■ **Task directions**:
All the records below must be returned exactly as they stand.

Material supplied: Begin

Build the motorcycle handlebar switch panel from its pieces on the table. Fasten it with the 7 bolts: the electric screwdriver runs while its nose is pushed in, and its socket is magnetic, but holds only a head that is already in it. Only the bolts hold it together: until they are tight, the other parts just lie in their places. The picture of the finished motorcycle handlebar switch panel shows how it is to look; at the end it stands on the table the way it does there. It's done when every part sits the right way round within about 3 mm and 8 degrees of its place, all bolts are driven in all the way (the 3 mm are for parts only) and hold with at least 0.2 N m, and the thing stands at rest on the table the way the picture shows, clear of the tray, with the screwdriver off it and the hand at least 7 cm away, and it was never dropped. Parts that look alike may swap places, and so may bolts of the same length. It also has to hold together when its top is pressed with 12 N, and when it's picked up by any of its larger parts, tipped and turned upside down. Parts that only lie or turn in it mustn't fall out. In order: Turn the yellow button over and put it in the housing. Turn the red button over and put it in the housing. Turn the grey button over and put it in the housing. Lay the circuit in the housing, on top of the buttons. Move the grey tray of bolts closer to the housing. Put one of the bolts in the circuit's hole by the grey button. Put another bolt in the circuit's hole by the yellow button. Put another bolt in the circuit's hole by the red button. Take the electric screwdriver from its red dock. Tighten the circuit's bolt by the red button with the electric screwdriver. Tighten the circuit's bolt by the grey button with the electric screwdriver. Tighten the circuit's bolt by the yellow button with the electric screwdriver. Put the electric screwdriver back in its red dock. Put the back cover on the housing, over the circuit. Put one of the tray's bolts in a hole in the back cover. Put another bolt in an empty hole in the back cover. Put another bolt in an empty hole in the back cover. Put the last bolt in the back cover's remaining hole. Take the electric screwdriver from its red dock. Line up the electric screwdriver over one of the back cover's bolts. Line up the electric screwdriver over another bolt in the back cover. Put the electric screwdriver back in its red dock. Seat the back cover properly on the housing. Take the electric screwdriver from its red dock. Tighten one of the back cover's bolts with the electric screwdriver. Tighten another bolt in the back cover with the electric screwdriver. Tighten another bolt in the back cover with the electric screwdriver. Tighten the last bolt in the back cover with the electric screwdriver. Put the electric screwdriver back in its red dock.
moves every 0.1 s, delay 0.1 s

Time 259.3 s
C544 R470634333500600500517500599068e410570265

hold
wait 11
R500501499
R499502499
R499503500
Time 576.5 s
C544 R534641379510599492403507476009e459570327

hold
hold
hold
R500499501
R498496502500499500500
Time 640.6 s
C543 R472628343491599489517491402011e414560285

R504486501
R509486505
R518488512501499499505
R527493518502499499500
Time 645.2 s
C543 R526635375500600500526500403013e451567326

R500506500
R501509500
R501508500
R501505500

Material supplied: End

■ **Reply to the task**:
Build the motorcycle handlebar switch panel from its pieces on the table. Fasten it with the 7 bolts: the electric screwdriver runs while its nose is pushed in, and its socket is magnetic, but holds only a head that is already in it. Only the bolts hold it together: until they are tight, the other parts just lie in their places. The picture of the finished motorcycle handlebar switch panel shows how it is to look; at the end it stands on the table the way it does there. It's done when every part sits the right way round within about 3 mm and 8 degrees of its place, all bolts are driven in all the way (the 3 mm are for parts only) and hold with at least 0.2 N m, and the thing stands at rest on the table the way the picture shows, clear of the tray, with the screwdriver off it and the hand at least 7 cm away, and it was never dropped. Parts that look alike may swap places, and so may bolts of the same length. It also has to hold together when its top is pressed with 12 N, and when it's picked up by any of its larger parts, tipped and turned upside down. Parts that only lie or turn in it mustn't fall out. In order: Turn the yellow button over and put it in the housing. Turn the red button over and put it in the housing. Turn the grey button over and put it in the housing. Lay the circuit in the housing, on top of the buttons. Move the grey tray of bolts closer to the housing. Put one of the bolts in the circuit's hole by the grey button. Put another bolt in the circuit's hole by the yellow button. Put another bolt in the circuit's hole by the red button. Take the electric screwdriver from its red dock. Tighten the circuit's bolt by the red button with the electric screwdriver. Tighten the circuit's bolt by the grey button with the electric screwdriver. Tighten the circuit's bolt by the yellow button with the electric screwdriver. Put the electric screwdriver back in its red dock. Put the back cover on the housing, over the circuit. Put one of the tray's bolts in a hole in the back cover. Put another bolt in an empty hole in the back cover. Put another bolt in an empty hole in the back cover. Put the last bolt in the back cover's remaining hole. Take the electric screwdriver from its red dock. Line up the electric screwdriver over one of the back cover's bolts. Line up the electric screwdriver over another bolt in the back cover. Put the electric screwdriver back in its red dock. Seat the back cover properly on the housing. Take the electric screwdriver from its red dock. Tighten one of the back cover's bolts with the electric screwdriver. Tighten another bolt in the back cover with the electric screwdriver. Tighten another bolt in the back cover with the electric screwdriver. Tighten the last bolt in the back cover with the electric screwdriver. Put the electric screwdriver back in its red dock.
moves every 0.1 s, delay 0.1 s

Time 259.3 s
C544 R470634333500600500517500599068e410570265

hold
wait 11
R500501499
R499502499
R499503500
Time 576.5 s
C544 R534641379510599492403507476009e459570327

hold
hold
hold
R500499501
R498496502500499500500
Time 640.6 s
C543 R472628343491599489517491402011e414560285

R504486501
R509486505
R518488512501499499505
R527493518502499499500
Time 645.2 s
C543 R526635375500600500526500403013e451567326

R500506500
R501509500
R501508500
R501505500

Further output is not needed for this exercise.